McKinsey : un pilotage calamiteux de la crise du covid

Publié par le 10 Avr, 2022 dans Blog | 1 commentaire

McKinsey : un pilotage calamiteux de la crise du covid

Chaque jour qui passe apporte son lot de révélations et de critiques contre la politique sanitaire du pouvoir macronien.

Le scandale McKinsey voit son volet sanitaire s’aggraver chaque jour un peu plus. Il paraitrait même qu’un consultant de McKinsey assistait aux séances du Conseil de défense !

Le professeur Didier Raoult tape de plus en plus fort sur ce vaccin qui n’a de vaccin que le nom et qui s’avère désormais inefficace et dangereux.

Voici une interview de Barbara Siegler, philosophe, et François Alla, médecin,  réalisée par Marianne à l’occasion de la publication de leur ouvrage : Santé publique : année zéro :

« Le pilotage par McKinsey a créé une couverture vaccinale inversement proportionnelle aux besoins de santé »

Dans leur tract « Santé publique année zéro », la philosophe Barbara Stiegler et le médecin François Alla, également professeur de santé publique et directeur adjoint de l’Institut de santé publique, d’épidémiologie et de développement (ISPED), dénoncent la gestion de la crise sanitaire, qui a, selon eux, désorganisé la santé publique.

Marianne : Comment percevez-vous le fait que le gouvernement ait choisi de s’appuyer sur des cabinets de conseil lors de la crise sanitaire, notamment dans la campagne de vaccination ?

François Alla : Nous sommes dans une situation complexe. Une crise sanitaire, c’est un événement brutal qui peut potentiellement tout désorganiser. Pour surmonter ce type de crise, nous bénéficions en France des structures, des organisations et des compétences nécessaires, dans l’administration de la santé au niveau national et en régions, dans les agences sanitaires, chez les professionnels de santé notamment. Notre système a maintes fois prouvé sa solidité. Mais pour gérer cette crise, le pouvoir politique, notamment par manque de confiance dans les institutions de la République, a préféré passer outre les dispositifs et compétences existantes pour confier des missions stratégiques à des cabinets de consulting. Ces derniers ont largement démontré qu’ils n’avaient pas les compétences nécessaires, que ce soit en termes de connaissances techniques, du système, des acteurs ou des contextes. Cela contribue à expliquer les échecs français, du masque à la vaccination.

Barbara Stiegler : Oui, ce recours au consulting trahit la profonde défiance que ces nouveaux dirigeants, venus du monde du business et de l’entreprise, nourris à la fois contre l’État et contre le savoir académique. En s’enfermant dans son conseil de défense, Emmanuel Macron a choisi de trancher, à la fois sans l’État et sans les chercheurs, toutes les grandes orientations de la crise sanitaire.

Enfermé avec ses consultants à l’Élysée, il s’est tout de suite positionné en chef de guerre et a passé son temps à répondre à l’opinion publique, les yeux rivés sur les sondages.

En clair : il n’a pas hésité à instrumentaliser la crise sanitaire – avec ses morts et ses malades – au profit de ses propres intentions électorales et d’un programme de démantèlement de l’État, du système de santé et du milieu académique. Et c’est ce qui explique qu’il a tout de suite choisi d’évincer les experts en santé publique au profit de ses propres consultants, qui se désignent eux-mêmes comme les « champions » de la transformation des organisations. Cela lui a permis, par exemple, de se gargariser d’avoir obtenu les meilleurs chiffres en termes de couverture vaccinale.

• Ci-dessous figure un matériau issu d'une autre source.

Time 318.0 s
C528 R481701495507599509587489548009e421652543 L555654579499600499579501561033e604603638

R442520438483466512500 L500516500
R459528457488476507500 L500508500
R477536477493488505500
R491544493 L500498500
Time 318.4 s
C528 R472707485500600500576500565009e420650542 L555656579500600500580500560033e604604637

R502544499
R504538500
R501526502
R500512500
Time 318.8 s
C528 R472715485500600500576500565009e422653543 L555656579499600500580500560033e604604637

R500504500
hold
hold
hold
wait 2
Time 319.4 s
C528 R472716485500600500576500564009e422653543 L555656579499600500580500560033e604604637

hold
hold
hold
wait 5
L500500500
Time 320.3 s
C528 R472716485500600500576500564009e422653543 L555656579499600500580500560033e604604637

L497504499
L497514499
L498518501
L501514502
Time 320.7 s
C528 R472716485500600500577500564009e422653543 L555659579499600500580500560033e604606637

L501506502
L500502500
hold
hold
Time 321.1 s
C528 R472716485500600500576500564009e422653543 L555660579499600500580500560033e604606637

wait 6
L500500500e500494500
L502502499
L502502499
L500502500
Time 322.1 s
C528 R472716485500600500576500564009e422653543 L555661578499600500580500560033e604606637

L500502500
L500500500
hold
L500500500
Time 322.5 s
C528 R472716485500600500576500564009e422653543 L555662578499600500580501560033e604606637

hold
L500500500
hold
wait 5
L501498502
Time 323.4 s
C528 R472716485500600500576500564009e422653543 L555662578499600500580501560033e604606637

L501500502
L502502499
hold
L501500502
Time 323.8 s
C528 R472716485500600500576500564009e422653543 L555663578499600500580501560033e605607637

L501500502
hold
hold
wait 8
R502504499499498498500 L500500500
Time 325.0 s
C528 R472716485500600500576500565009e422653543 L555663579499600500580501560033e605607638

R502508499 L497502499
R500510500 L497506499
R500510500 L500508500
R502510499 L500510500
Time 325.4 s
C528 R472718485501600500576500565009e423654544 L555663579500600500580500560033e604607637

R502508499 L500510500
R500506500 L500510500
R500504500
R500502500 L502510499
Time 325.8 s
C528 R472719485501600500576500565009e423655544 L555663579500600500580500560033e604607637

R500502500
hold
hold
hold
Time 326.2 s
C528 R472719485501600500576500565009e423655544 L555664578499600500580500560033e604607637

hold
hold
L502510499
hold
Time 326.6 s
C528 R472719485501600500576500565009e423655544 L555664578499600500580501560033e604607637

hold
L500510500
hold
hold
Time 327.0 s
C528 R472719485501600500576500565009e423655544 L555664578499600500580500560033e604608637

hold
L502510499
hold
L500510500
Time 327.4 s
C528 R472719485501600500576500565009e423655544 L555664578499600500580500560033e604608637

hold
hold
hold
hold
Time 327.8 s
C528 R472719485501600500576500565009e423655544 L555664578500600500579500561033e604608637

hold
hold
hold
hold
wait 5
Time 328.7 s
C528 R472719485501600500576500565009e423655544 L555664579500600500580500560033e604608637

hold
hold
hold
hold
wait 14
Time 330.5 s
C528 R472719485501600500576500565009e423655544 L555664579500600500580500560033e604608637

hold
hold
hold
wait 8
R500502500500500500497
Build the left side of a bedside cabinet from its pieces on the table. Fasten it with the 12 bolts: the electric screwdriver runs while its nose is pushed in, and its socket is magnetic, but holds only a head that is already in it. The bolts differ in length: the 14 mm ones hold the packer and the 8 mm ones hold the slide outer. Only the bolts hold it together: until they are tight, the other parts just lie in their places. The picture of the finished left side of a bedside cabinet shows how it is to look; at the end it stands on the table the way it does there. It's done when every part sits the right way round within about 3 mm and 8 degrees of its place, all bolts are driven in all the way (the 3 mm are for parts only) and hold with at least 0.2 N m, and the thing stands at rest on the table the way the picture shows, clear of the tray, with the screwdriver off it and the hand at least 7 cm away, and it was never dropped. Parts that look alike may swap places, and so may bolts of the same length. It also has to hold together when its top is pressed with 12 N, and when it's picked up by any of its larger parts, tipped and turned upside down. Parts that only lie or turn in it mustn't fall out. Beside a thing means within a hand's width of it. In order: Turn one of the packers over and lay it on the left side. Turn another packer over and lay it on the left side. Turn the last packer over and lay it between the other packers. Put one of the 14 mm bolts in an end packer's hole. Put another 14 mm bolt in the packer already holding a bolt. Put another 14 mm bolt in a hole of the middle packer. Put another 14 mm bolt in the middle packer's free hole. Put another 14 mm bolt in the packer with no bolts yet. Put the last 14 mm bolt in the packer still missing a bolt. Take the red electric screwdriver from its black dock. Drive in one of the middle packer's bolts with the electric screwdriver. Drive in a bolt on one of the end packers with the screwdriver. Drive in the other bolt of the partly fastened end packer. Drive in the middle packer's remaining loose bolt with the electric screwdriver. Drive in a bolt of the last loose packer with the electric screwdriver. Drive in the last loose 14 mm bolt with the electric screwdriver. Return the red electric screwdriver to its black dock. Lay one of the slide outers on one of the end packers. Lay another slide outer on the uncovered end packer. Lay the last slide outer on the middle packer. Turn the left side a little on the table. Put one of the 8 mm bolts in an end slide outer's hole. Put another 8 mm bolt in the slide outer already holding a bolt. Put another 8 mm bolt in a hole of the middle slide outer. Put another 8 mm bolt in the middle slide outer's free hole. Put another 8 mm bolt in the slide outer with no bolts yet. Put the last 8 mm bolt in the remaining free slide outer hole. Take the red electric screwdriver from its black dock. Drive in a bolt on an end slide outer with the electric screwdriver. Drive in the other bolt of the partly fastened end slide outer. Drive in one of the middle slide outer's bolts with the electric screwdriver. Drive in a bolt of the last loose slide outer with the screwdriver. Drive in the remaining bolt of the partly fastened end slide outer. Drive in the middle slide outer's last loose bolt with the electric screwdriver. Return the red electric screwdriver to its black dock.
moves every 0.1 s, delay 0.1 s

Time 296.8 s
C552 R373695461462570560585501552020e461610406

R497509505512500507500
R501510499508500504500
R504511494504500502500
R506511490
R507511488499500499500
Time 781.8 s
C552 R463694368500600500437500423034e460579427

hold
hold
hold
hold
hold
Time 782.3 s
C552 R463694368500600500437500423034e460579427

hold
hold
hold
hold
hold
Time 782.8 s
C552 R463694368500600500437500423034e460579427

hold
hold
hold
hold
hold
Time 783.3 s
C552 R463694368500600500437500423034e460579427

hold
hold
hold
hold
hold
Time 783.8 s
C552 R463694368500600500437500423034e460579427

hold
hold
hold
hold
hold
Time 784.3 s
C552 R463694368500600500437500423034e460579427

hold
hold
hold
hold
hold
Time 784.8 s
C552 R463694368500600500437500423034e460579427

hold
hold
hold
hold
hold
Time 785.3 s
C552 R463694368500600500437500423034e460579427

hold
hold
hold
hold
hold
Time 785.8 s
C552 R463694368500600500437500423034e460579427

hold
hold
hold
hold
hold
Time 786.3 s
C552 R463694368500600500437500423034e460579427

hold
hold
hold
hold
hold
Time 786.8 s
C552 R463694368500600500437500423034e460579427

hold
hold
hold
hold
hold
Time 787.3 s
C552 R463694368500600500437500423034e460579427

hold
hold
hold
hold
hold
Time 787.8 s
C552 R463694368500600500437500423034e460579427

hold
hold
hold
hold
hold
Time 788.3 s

Mais la réalité est qu’en France, le pilotage par McKinsey a créé une couverture vaccinale inversement proportionnelle aux besoins de santé : les plus âgés, les plus vulnérables ont été les moins vaccinés.

En « arrosant » tout le monde avec ces vaccins, le but était d’afficher des taux records pour répondre à l’opinion et aux médias. C’était de faire une politique du chiffre, et certainement pas de la santé publique. Et c’était aussi d’imposer un nouveau rapport à la santé, entièrement digitalisé.

François Alla : Cette volonté politique s’accorde bien avec les méthodes, les techniques, le schéma mental de ces cabinets de conseil. C’est la pensée « Power point », surpayée et simplificatrice, qui transpose les mêmes préconisations d’un pays à l’autre, ne prend pas en compte les contextes, ne s’embarrasse pas de subtilités. Or, la santé est un fait social éminemment complexe. D’un environnement à l’autre, et selon les différentes phases de la crise, ce ne sont pas les mêmes besoins, pas les mêmes contraintes, pas les mêmes réponses à apporter en milieu rural et urbain, en fonction de l’âge, de la situation socio-économique, des vulnérabilités préexistantes, de la situation épidémique dans tel ou tel territoire.

Mais les méthodes employées par ces cabinets lissent ces diversités par application d’un schéma unique. Ayant toujours le même programme, celui de transformer les politiques publiques en leur imposant les normes de l’entreprise, ils ne peuvent faire autre chose que réduire et simplifier. C’est ce qui mène à la désorganisation, à l’inadaptation de l’offre de santé aux besoins, et en particulier à l’aggravation des inégalités sociales et territoriales de santé.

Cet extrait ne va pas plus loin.